= Stefi Koht Krogh =

Norwegian athlete (1932–2019)

Stefi Koht Krogh (8 April 1938 – 18 September 2014) was a Norwegian discus thrower and practitioner of alternative treatment.

==Athletic career==
In the mid-1950s, she participated in the multi-events, winning four bronze medals at the Norwegian Championships in 1956 and 1958: two in the triathlon event—100 metres, discus throw and high jump—as well as two in the high jump.

Discus throw became Koht's main event. Despite Edel Leverås holding the Norwegian record from 1958 to 1968, Koht managed to win two Norwegian Championships during this period. Koht first took bronze in 1958, followed by gold in 1959 and silver in 1960. Her best result then came at the 1961 Norwegian Championships, where she managed to beat Edel Leverås head-to-head with 40.98 versus 40.26 metres. Having married, Koht Krogh took two additional silver medals in 1963 and 1964. She also won bronze in the shot put at 1958 Norwegian Championships. She represented the club Kongsvinger IL. Koht Krogh was also involved in coaching locally.

==Professional career==
Her initial education was at the State School of Gymnastics with a visiting semester at the German Sport University Cologne. She worked as a physical education teacher at Sentrum Upper Secondary School in Kongsvinger. In the 1970s, Koht Krogh studied alternative therapies in Stockholm. In 1979 she finished a four-year course in natural medicine, being called a nature therapist or "homiatrician" as a practitioner. Having graduated from the Yoga Light Center in Stockholm, she proposed for yoga to be more widespread in schools. She claimed that the state of public health in Norway was "abysmal", and wanted far more emphasis on Eastern medicine.
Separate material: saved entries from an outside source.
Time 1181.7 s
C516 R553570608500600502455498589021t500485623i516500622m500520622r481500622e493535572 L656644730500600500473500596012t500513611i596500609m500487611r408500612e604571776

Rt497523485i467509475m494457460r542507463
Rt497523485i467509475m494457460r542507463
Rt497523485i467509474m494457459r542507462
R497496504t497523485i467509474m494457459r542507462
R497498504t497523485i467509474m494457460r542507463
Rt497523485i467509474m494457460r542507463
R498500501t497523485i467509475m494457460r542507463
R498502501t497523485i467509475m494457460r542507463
Koht Krogh was used as a therapist by the football team Kongsvinger IL, employing acupuncture, vegetarian and biodynamic diets, as well as an "electrical massage bench" in her clinic in downtown Kongsvinger. She made her diagnoses in part from analyses of the iris. In proposing tree hugging, Koht Krogh drew on experiences with qi gong. Koht Krogh stated that the "vibrations" of the birch had a diuretic effect and cleansed the blood, that the most heavy vibrations were found in the oak and could help with rheumatism and inflammation, and that the spruce was better for "people who stress a lot and mostly use the left brain hemisphere, the logic".

She also petitioned politicians to introduce more physical education in schools. Locally, she and her husband also spearheaded a campaign against a golf course, and she tried to protest the expansion of Kongsvinger Prison with a new branch at Vardåsen.

==Personal life==
She was married to journalist Lars Jacob Krogh. Except for 12 years in Oslo until 1974, they resided in Kongsvinger, whereupon her husband commuted to Oslo the rest of his career to work in television. She died in September 2014, surviving her husband by four years.

One of their daughters married a Luxembourger man; their son Lars Krogh Gerson became a professional footballer who represented the national team of Luxembourg.